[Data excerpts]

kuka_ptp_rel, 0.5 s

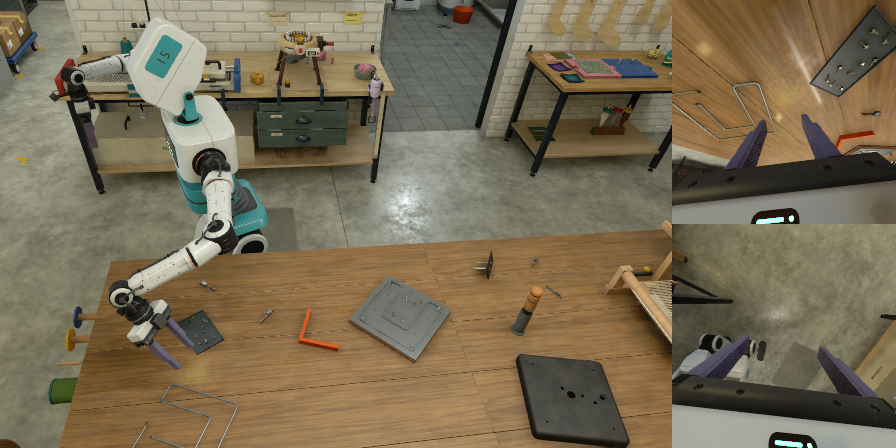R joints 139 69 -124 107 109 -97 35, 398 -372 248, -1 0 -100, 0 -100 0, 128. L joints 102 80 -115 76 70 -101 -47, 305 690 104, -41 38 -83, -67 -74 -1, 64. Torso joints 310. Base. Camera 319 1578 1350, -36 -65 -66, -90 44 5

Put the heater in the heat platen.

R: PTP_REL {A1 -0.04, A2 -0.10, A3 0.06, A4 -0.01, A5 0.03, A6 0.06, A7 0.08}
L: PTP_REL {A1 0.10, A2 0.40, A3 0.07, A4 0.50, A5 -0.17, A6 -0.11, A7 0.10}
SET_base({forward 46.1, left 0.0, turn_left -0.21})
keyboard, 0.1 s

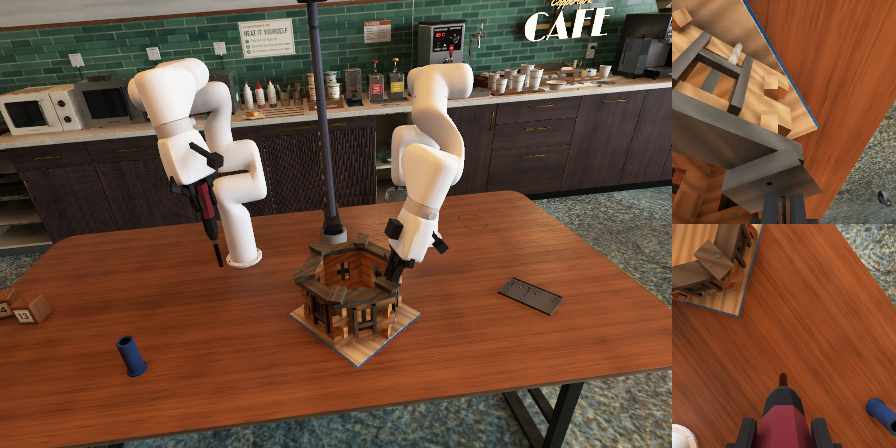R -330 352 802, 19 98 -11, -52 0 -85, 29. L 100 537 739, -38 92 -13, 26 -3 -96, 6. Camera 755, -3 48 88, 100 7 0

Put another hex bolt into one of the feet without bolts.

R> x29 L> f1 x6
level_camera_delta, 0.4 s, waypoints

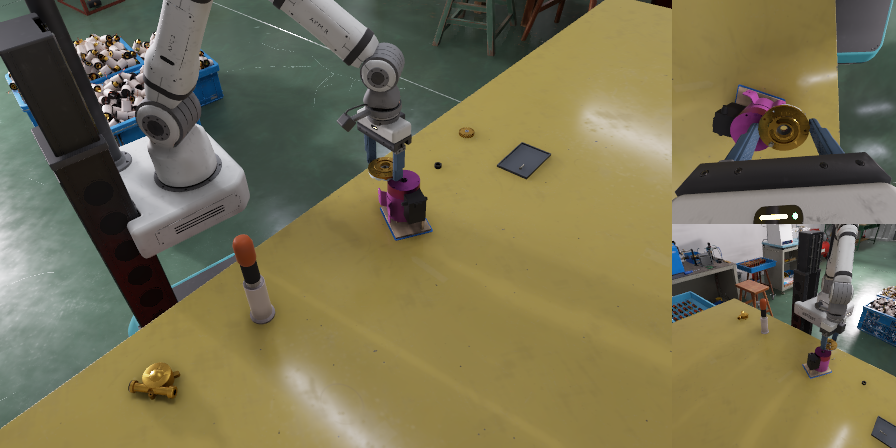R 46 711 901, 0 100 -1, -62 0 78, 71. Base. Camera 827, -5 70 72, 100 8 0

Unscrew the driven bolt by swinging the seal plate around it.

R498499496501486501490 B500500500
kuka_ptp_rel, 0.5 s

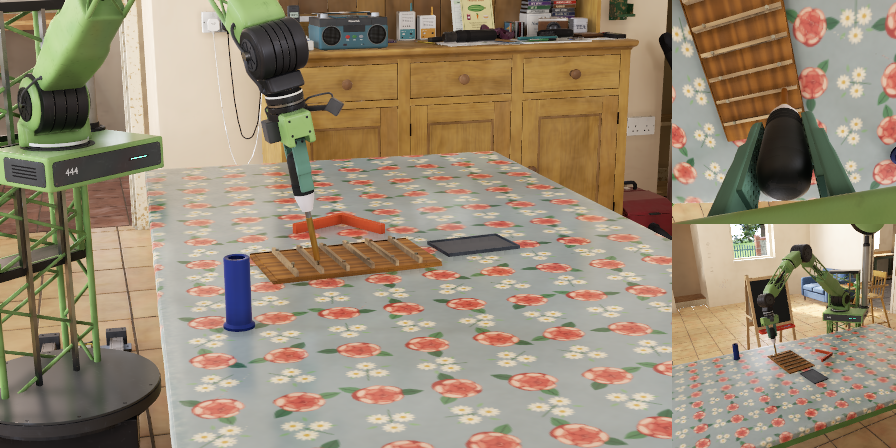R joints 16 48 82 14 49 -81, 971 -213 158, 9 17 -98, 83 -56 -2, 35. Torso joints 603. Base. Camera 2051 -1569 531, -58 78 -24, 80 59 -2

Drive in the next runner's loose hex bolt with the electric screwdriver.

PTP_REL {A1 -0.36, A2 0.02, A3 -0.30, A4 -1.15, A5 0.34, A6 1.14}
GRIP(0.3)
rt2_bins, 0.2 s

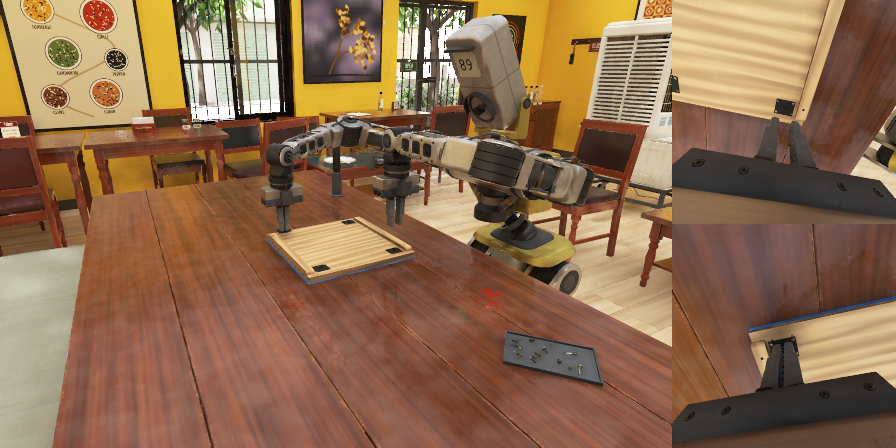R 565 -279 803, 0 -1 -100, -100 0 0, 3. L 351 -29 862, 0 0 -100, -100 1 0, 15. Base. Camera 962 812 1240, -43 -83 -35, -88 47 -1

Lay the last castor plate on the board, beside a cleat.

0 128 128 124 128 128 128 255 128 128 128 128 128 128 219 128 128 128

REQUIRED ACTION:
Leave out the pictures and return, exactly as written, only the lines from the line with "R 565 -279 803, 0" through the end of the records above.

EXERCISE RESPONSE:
R 565 -279 803, 0 -1 -100, -100 0 0, 3. L 351 -29 862, 0 0 -100, -100 1 0, 15. Base. Camera 962 812 1240, -43 -83 -35, -88 47 -1

Lay the last castor plate on the board, beside a cleat.

0 128 128 124 128 128 128 255 128 128 128 128 128 128 219 128 128 128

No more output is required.